8.5/10Magasin général - Tome 1 - Marie

/ Critique - écrit par iscarioth, le 22/03/2006
Notre verdict : 8.5/10 - Une bien belle alchimie (Fiche technique)

Tags : magasin loisel marie tripp tome regis jean

Techniquement parfait, scénaristiquement très ancré dans le quotidien, Magasin général est une incontestable réussite.

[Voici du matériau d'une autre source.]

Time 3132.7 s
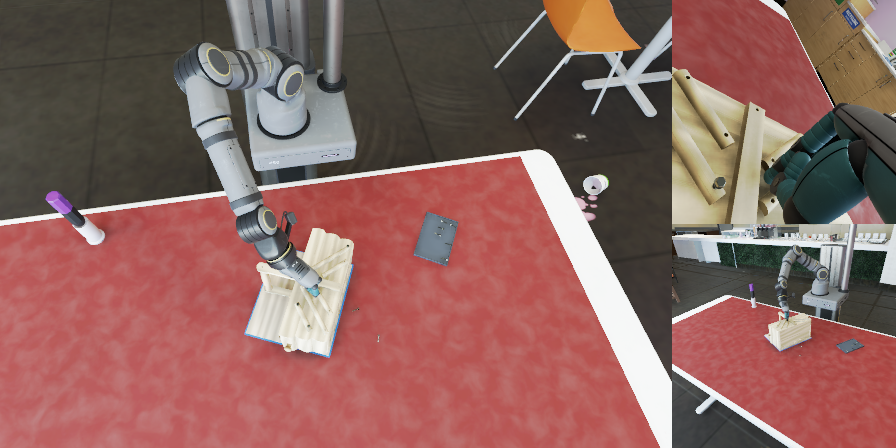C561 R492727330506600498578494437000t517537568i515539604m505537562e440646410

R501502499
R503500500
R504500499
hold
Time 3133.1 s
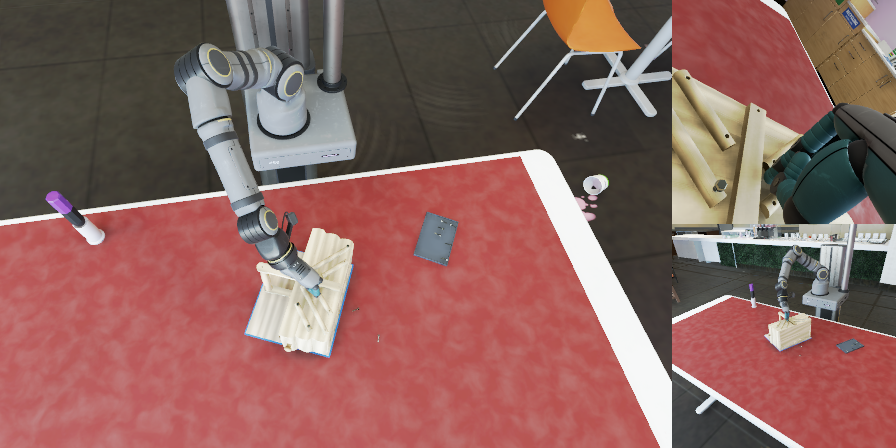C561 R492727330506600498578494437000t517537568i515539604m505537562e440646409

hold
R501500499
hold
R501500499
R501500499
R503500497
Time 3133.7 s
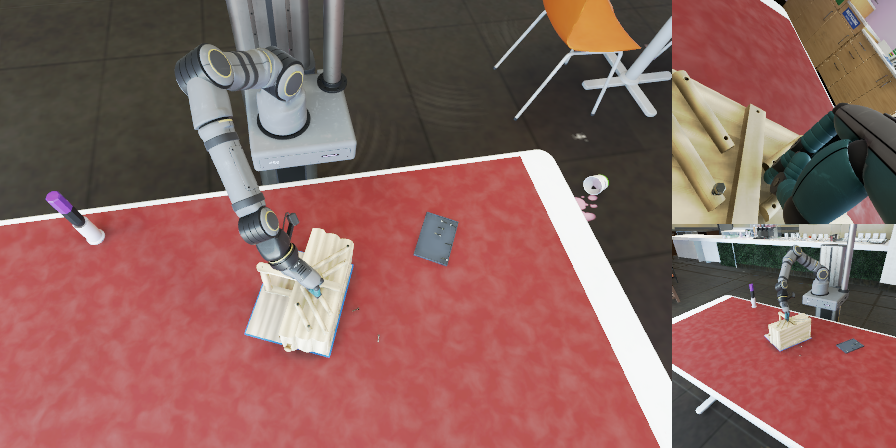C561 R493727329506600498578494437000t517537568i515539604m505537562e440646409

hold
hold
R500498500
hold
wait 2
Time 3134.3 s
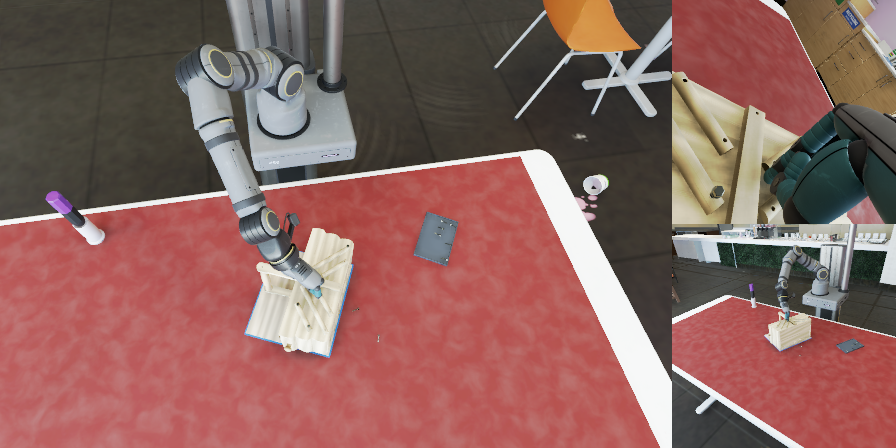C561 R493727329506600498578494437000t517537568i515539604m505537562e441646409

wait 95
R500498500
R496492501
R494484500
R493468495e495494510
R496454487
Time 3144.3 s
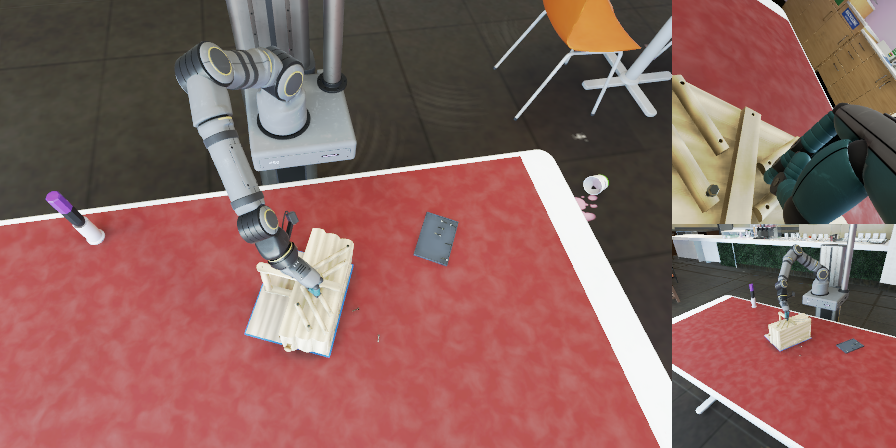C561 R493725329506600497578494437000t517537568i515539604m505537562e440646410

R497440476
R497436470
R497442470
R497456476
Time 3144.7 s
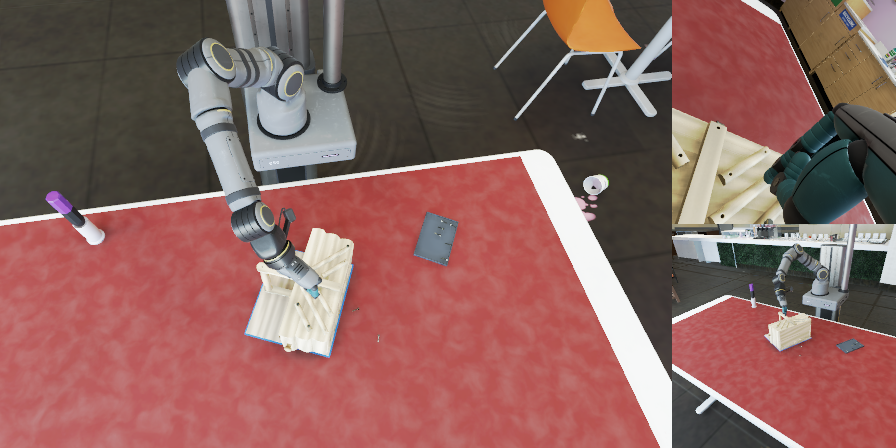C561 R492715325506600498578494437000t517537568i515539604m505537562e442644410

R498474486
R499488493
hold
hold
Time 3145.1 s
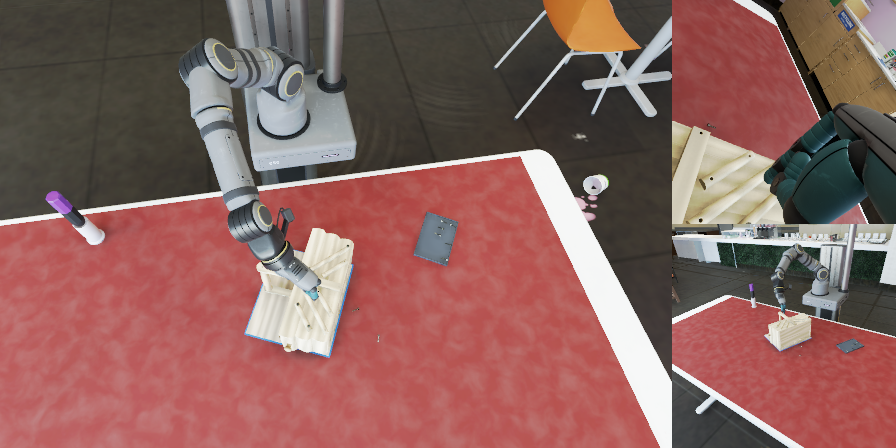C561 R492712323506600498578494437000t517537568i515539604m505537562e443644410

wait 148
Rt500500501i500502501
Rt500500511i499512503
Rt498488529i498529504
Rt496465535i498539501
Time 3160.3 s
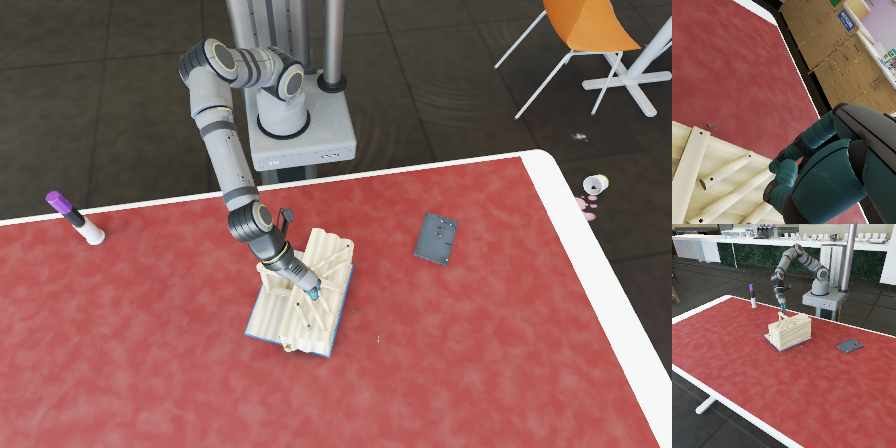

Tabernac', quelle équipe !

Il était très attendu, ce nouveau projet de Régis Loisel, le fameux dessinateur de la Quête de l'oiseau du temps et auteur de Peter Pan. Avec Magasin Général, Loisel retrouve le travail en équipe. Lui et Jean-Louis Tripp ne se sont pas divisé mais partagé le travail : ils ont scénarisé et dessiné à quatre mains. En préface de ce grand et large album (quatre-vingts pages), on nous présente les « deux étapes » de l'élaboration d'une planche, le passage de relais entre les deux dessinateurs : Loisel met en scène, réalise les croquis et Tripp détaille et finalise la planche.

Force est de constater que le mariage des deux styles donne un résultat très convaincant, alliant maîtrise des plans et mouvements et sens du détail. Il faut rajouter à notre duo de dessinateurs-scénaristes un troisième homme : Jimmy Beaulieu, un auteur BD québécois que Loisel et Tripp ont chargé de travailler les dialogues de l'album pour qu'ils soient à la fois caractéristiques du parler québécois tout en demeurant accessibles aux lecteurs du reste de la francophonie. Quatrième et dernier auteur à citer sur ce projet, François Lapierre, dont ont a pu lire la série Sagah-Nah, parue chez Soleil, qui officie sur Magasin Général à la coloration. Une bien belle alchimie, doit-on avouer, tant ce premier tome excelle à tous les niveaux de responsabilité : scénario, dessins, dialogues et couleurs.

Un long fleuve tranquille


Venons en à l'histoire. Magasin général raconte la vie paisible d'une petite communauté d'habitants : Notre-Dame-des-Lacs, au Québec, dans les années quarante. Le portrait de ce petit village est très agréable et pittoresque. On nous rapporte de multiples profils très diversifiés : le curé casanier, le vieil ermite bourru, l'aveugle vagabond et musicien, le simplet, les trois vieilles grenouilles de bénitier... Malgré la dureté du quotidien et les malheurs de la vie, Magasin général emploie un ton résolument optimiste, enjoué. Pas de brutale accélération, pas d'intrigue torturée, pas de héros, juste un quotidien qui coule, imperturbable, tel un long fleuve tranquille. Cette impression de bonne humeur, de bonheur de vivre est soutenue par des dialogues chargés en expressions, formules et jurons du parler québécois. « Hostie ! », « Maudit niaiseux ! », des échanges qui gonflent encore un peu plus la lecture en sourires. Le désavantage de ce genre de récit paisible et quotidien, c'est qu'il déplait fortement aux lecteurs qui ne supportent pas un album dans lequel « il ne se passe rien de spécial ». Pour apprécier Magasin Général, il ne faut pas forcément être un fan de la Quête de l'oiseau du temps ou de Peter Pan, Loisel changeant ici complètement de registre. D'ailleurs, cet album n'est pas à retenir que sur son seul nom. Comme expliqué en préface, Magasin Général est le produit d'une conjugaison de talents, c'est l'album d'un « auteur virtuel ».


Techniquement parfait, scénaristiquement très ancré dans le quotidien, Magasin général est une incontestable réussite. Deux autres tomes doivent sortir ces prochaines années. A noter, pour les grands fans de ce premier épisode, la sortie de L'arrière boutique du magasin général, détaillant toutes les étapes de la création de l'album.